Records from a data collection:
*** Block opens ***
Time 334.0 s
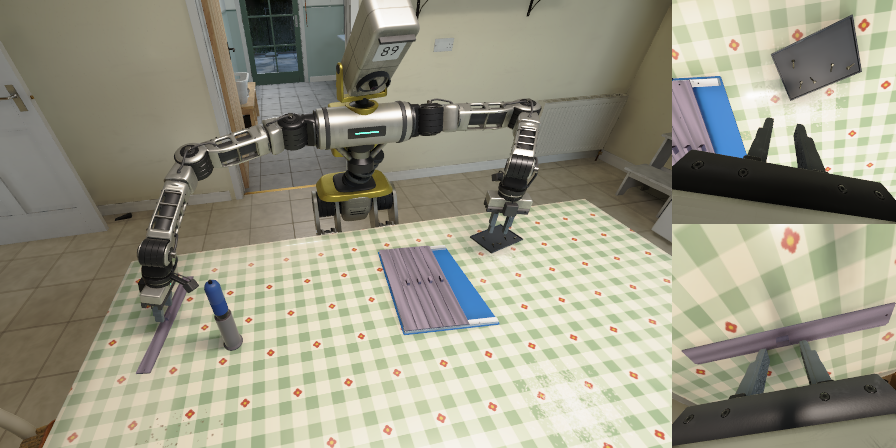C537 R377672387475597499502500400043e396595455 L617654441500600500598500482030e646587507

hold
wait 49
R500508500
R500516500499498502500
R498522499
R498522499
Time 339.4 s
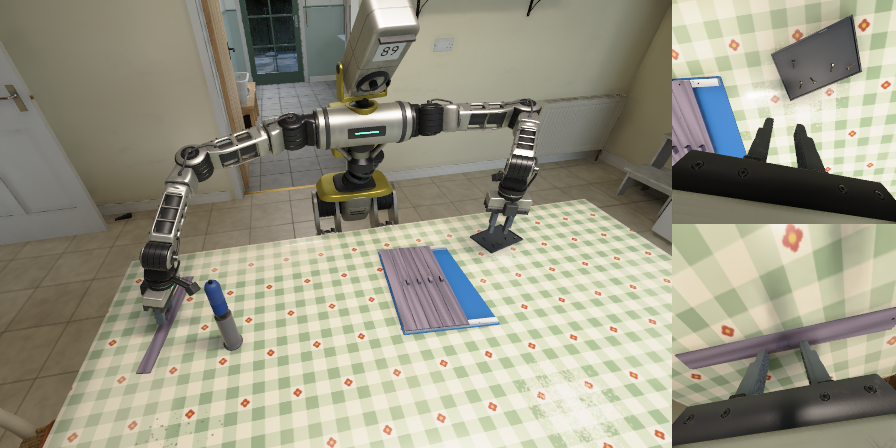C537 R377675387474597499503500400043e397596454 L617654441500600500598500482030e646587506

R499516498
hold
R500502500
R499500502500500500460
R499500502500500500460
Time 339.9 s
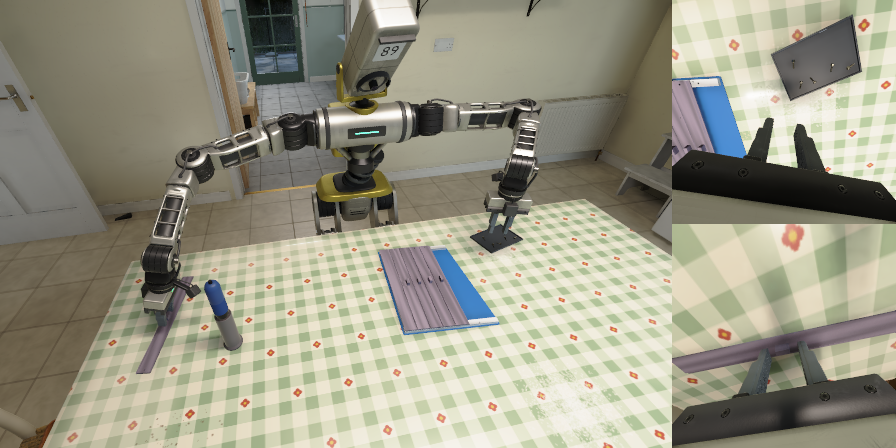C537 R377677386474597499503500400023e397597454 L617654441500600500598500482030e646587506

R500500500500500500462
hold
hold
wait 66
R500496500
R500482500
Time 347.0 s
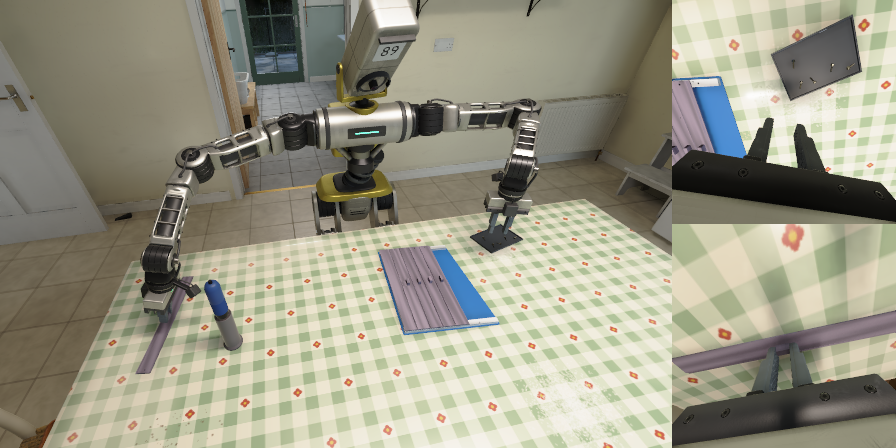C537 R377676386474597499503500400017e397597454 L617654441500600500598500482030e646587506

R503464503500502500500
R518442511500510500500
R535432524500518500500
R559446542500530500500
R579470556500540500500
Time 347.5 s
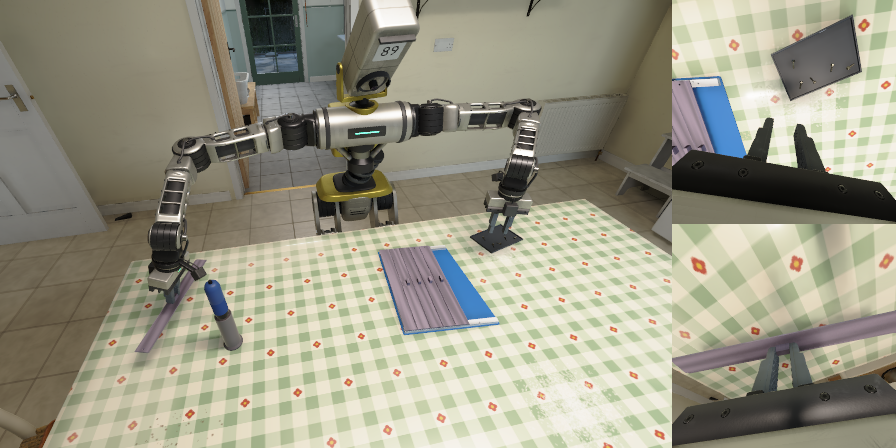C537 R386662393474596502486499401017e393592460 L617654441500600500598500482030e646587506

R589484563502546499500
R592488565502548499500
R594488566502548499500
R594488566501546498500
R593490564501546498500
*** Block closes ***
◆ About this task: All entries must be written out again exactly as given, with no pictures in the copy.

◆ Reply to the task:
Time 334.0 s
C537 R377672387475597499502500400043e396595455 L617654441500600500598500482030e646587507

hold
wait 49
R500508500
R500516500499498502500
R498522499
R498522499
Time 339.4 s
C537 R377675387474597499503500400043e397596454 L617654441500600500598500482030e646587506

R499516498
hold
R500502500
R499500502500500500460
R499500502500500500460
Time 339.9 s
C537 R377677386474597499503500400023e397597454 L617654441500600500598500482030e646587506

R500500500500500500462
hold
hold
wait 66
R500496500
R500482500
Time 347.0 s
C537 R377676386474597499503500400017e397597454 L617654441500600500598500482030e646587506

R503464503500502500500
R518442511500510500500
R535432524500518500500
R559446542500530500500
R579470556500540500500
Time 347.5 s
C537 R386662393474596502486499401017e393592460 L617654441500600500598500482030e646587506

R589484563502546499500
R592488565502548499500
R594488566502548499500
R594488566501546498500
R593490564501546498500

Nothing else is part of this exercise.